14. The carbon dioxide reduction electrode according to claim 13, further comprising a support for the modified metal complex.

15. The carbon dioxide reduction electrode according to claim 14, further comprising an ion conductor.

16. A carbon dioxide reduction device comprising: an oxidation electrode; a carbon dioxide reduction electrode according to any one of claims 13 to 15; a membrane separating the oxidation electrode and the carbon dioxide reduction electrode; an electrolyte; and a power supply connected to the oxidation electrode and the carbon dioxide reduction electrode.

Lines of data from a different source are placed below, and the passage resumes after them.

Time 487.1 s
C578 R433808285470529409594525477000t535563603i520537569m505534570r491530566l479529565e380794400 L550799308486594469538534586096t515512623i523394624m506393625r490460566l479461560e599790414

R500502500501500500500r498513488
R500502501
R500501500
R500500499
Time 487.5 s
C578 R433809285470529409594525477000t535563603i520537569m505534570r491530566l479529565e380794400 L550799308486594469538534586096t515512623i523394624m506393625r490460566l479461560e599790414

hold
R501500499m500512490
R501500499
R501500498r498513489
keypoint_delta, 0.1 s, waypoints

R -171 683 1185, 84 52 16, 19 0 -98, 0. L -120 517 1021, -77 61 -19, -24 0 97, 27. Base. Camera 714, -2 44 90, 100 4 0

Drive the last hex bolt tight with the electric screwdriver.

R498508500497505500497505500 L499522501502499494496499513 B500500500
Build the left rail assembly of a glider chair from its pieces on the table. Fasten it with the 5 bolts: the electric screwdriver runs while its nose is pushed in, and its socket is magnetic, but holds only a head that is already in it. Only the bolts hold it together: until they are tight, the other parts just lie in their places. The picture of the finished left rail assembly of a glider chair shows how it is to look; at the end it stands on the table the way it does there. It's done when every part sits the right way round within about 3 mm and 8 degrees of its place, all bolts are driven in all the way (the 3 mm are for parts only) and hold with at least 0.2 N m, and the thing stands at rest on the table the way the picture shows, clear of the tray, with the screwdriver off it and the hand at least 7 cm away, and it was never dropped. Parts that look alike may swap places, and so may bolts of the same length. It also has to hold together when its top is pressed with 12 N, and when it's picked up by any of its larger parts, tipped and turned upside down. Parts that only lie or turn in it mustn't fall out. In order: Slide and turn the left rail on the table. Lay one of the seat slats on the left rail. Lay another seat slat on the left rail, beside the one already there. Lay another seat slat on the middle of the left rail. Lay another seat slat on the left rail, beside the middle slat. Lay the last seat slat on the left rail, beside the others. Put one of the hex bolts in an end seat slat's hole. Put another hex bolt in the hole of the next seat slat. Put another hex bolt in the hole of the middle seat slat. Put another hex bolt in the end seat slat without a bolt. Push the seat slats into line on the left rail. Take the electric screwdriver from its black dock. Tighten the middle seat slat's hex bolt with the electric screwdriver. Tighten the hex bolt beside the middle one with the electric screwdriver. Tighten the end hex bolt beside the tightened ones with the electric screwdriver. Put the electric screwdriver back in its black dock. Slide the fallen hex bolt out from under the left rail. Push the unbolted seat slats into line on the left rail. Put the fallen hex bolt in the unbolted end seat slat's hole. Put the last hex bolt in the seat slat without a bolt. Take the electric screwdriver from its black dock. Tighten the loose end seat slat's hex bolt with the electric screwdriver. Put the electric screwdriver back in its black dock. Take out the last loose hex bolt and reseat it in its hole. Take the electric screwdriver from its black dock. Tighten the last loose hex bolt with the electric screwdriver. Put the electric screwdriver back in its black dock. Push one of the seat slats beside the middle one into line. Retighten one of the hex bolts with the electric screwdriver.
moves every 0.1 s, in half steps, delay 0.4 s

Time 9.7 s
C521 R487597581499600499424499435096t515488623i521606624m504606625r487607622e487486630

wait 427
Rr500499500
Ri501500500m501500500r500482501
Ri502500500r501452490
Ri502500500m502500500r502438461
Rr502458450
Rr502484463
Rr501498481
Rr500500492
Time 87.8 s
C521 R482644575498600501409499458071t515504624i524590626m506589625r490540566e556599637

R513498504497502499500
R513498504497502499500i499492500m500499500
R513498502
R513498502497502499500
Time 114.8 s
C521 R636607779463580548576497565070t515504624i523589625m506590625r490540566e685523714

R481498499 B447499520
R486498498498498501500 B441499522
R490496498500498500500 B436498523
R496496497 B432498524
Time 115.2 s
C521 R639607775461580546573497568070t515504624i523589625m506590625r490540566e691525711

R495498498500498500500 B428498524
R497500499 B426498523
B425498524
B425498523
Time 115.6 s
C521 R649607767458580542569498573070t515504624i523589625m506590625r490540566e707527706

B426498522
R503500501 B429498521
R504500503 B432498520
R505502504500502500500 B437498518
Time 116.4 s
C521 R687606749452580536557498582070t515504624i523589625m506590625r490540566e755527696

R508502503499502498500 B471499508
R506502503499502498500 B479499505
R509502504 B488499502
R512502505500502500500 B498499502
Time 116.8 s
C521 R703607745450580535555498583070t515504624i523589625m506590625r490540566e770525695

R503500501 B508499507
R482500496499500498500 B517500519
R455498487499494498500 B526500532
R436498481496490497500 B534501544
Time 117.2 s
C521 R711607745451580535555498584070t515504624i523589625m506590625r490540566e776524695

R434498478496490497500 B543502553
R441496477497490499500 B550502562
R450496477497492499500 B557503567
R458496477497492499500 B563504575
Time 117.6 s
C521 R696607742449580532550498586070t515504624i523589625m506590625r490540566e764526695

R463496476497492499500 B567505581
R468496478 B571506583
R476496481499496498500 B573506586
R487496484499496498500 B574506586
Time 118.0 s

17. Modified metal complex obtained from a mixture containing a polynuclear metal complex represented by the following formula (6). (In formula (6), R 22 ~R 26 R represents a hydrogen atom or substituent, and there are multiple R 22 ~R 26 These can be the same or different, and the two adjacent Rs 22 Two adjacent Rs 23 Two adjacent Rs 24 Two adjacent Rs 26 R, both adjacent to each other 25 and R 26 The atoms may bond to each other to form a ring structure, M represents a cobalt atom, a nickel atom, or a zinc atom, and multiple M atoms may be the same or different, X is a counterion or neutral molecule, b is a non-negative integer, and if there are multiple X atoms, each X atom may be the same or different.

18. The modified metal complex according to claim 17, wherein the mixture further comprises a conductive material.

19. Modified metal complex obtained from a mixture containing a polynuclear metal complex represented by the following formula (10). (In formula (10), R represents a hydrogen atom or a substituent, and any multiple Rs may be the same or different, and two adjacent Rs may be bonded to each other to form a ring structure, R 3 and R 4 R represents a hydrogen atom or substituent, and there are multiple R 3 These can be the same or different, and the two adjacent Rs 3 R adjacent to each other 3 and R 4 They may bond to each other to form a ring structure, Q 1 and Q 2 The formula is as follows (Q a ) or formula (Q b ) represents a monovalent group, where M represents a cobalt atom, nickel atom, or zinc atom, a is an integer from 2 to 4, and multiple Ms may be the same or different, X is a counterion or neutral molecule, b is an integer of 0 or more, and if there are multiple Xs, each X may be the same or different, and O is an oxygen atom that is bonded to at least one M. (Formula (Q a ) and (Q b ) Medium, R q R represents a hydrogen atom or substituent, and there are multiple R q These can be the same or different, and the two adjacent Rs q These elements may bond to each other to form a ring structure, and * represents a bonding hand.

20. The modified metal complex according to claim 19, wherein the mixture further comprises a conductive material.

21. A method for producing carbon monoxide, comprising reacting carbon dioxide with water in the presence of a modified metal complex obtained from a mixture containing a polynuclear metal complex and a conductive material, wherein the polynuclear metal complex contains at least one metal atom selected from the group consisting of cobalt atoms, nickel atoms, and zinc atoms, and the distance between the metal atoms calculated by density functional theory is less than 3.18 Å.

22. The method for producing carbon monoxide according to claim 21, wherein the polynuclear metal complex is a polynuclear metal complex in which one metal atom and two oxygen atoms are coordinately bonded.